Where the hell did he get makeup in a place where you can scarcely find food?
Andrew wondered. His head throbbed with confusion.

“S-s-s-so girlish? I’ve changed, Andy. O-o-o-once I came here, I blossomed into a woman. I don’t know how it happened, but it did. The men seem to like me this way. I suppose I was always like this inside, but being here let it come out, like a butterfly from a cocoon.”

Andrew wanted to grab hold of his friend and shake this new Clifford until the old one reappeared. Fear ascended his spine, but he was not quite sure why.
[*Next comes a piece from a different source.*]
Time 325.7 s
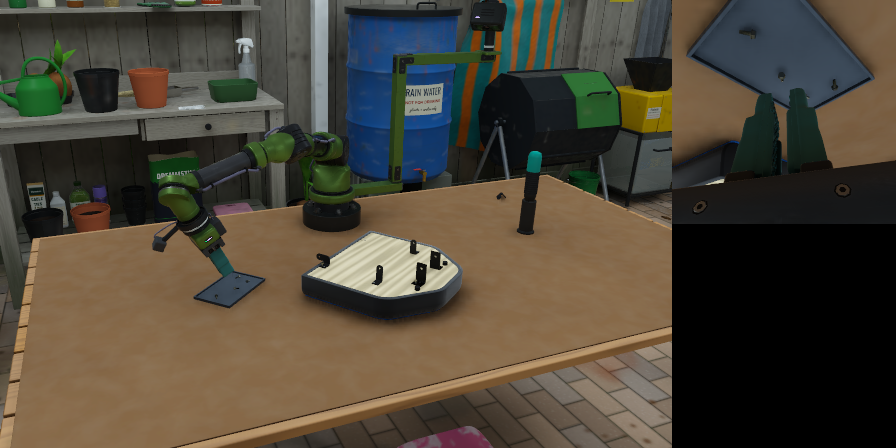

“My name’s Joe Hudson, but you can call me Hud.” Hudson stared at the low cut of Clifford’s white smock, obviously fascinated with the silky pale skin that showed a whisper of cleavage.

Clifford glanced at Hudson and smiled with his eyes, causing Hudson to blush. Clifford daintily took his hand. “P-p-pleased to meet you. I’m Clifford. A-a-any friend of Andy’s is a friend of mine.”

He turned to Andrew and scrutinized the brown-yellowish bruises covering Andrew’s face and the soiled bandage wrapped around his head. “P-poor baby. Come with me. I’ll clean your wound and change that filthy rag.” Clifford glanced at Hudson. His eyelashes fluttered and his voice dropped. “I’ll bring him back in a few minutes, Mr. Hud.”